The advantage of recursive chunking is that most chunks will align with natural boundaries in the text. A paragraph will not be split across two chunks unless it exceeds the maximum chunk size on its own. This produces embeddings that represent coherent thoughts rather than arbitrary slices.

LangChain's RecursiveCharacterTextSplitter has become the de facto standard for this reason. It is not the most sophisticated approach, but it is reliable, well-tested, and handles the common cases well. Most production RAG systems use some variant of this strategy.
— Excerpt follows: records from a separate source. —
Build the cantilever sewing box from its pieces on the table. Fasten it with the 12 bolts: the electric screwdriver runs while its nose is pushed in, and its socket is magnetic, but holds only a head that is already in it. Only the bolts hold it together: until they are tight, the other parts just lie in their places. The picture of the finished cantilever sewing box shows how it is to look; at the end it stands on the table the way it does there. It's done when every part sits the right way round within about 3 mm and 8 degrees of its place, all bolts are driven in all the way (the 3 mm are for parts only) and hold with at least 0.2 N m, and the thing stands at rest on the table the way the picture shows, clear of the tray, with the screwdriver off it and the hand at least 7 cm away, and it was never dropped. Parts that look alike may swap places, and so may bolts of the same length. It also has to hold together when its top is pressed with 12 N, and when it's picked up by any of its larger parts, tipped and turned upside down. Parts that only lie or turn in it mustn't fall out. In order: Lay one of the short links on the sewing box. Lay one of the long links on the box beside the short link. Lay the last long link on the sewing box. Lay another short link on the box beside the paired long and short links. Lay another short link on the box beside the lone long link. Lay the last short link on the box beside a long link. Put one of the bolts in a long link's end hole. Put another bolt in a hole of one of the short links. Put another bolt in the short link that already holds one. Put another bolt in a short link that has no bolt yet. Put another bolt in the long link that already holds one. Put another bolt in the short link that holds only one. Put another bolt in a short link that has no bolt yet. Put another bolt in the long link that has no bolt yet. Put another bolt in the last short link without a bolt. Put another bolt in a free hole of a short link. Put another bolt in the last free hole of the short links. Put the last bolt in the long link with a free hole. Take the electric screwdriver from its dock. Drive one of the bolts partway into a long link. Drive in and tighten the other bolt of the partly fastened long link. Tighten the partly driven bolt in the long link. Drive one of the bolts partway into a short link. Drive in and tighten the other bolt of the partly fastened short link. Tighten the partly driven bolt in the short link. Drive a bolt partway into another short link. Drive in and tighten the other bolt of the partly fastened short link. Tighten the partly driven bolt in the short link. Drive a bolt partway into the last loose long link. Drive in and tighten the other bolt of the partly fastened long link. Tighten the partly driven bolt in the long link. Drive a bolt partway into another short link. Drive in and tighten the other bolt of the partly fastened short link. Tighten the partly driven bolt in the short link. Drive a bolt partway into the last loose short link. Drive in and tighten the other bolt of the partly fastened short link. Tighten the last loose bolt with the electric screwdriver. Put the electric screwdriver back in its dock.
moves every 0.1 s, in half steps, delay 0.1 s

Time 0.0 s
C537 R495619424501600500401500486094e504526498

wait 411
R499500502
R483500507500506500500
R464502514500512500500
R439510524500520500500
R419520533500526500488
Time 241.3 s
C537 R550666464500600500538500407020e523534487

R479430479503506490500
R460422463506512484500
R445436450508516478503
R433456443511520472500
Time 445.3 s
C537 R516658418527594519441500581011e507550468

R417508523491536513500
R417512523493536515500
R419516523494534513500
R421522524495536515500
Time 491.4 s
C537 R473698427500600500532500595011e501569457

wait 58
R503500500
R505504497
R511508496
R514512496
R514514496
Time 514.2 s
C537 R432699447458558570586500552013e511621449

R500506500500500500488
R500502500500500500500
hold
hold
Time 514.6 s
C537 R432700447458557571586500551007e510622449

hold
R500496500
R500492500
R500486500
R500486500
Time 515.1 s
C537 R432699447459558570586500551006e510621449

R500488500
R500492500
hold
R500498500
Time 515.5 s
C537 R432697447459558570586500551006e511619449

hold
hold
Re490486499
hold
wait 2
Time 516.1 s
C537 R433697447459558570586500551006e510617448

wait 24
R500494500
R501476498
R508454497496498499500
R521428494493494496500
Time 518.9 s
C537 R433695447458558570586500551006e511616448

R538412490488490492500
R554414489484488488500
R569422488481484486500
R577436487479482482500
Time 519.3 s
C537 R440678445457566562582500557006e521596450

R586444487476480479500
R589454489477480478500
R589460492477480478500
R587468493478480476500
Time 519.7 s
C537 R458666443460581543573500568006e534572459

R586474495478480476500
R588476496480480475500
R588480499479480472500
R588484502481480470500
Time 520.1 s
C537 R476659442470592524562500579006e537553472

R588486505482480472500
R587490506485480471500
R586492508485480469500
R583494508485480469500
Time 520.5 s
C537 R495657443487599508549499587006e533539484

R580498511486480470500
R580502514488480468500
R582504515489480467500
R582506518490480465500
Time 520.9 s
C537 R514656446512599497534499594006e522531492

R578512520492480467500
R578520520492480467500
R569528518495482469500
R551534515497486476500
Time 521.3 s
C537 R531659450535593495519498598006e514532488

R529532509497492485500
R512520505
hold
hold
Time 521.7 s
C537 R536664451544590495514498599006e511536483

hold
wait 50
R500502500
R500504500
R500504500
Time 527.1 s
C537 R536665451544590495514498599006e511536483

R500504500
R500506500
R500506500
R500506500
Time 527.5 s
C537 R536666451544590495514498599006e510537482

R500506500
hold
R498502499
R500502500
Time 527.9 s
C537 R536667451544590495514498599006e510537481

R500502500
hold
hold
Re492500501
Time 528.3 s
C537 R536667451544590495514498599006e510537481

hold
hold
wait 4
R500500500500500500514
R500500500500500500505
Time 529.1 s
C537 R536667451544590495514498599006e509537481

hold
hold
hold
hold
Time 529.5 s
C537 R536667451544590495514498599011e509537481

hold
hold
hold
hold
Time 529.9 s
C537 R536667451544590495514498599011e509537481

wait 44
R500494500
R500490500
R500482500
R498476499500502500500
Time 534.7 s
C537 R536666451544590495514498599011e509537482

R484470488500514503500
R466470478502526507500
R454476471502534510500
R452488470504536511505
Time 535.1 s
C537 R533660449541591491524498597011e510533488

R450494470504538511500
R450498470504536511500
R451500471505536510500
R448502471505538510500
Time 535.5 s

Semantic Chunking: Following the Meaning

Fixed-size and recursive chunking both operate on surface-level features of text: token counts, newlines, punctuation. They do not understand what the text is about. Semantic chunking takes a different approach entirely: it uses the content's meaning to decide where to split.

The core idea, articulated clearly by Greg Kamradt in 2023, is to measure the semantic similarity between consecutive sentences. When adjacent sentences are about the same topic, their embeddings will be similar. When the topic shifts, the similarity drops. These drops are natural split points.

The algorithm works as follows:

Split the document into sentences.
Embed each sentence (or small groups of sentences for stability).
Compute the cosine similarity between each consecutive pair of sentence embeddings.
Identify points where the similarity drops below a threshold, or where the drop is significantly larger than average.
Split the document at those points.

Here is a simplified implementation:

↗ docsimport numpy as np
from sentence_transformers import SentenceTransformer
from sklearn.metrics.pairwise import cosine_similarity

def semantic_chunk(
    text: str,
    threshold_percentile: int = 25,
    model_name: str = "all-MiniLM-L6-v2"
) -> list[str]:
    """Split text into semantic chunks based on topic shifts."""
    # Step 1: Split into sentences
    sentences = [s.strip() for s in text.split(".") if s.strip()]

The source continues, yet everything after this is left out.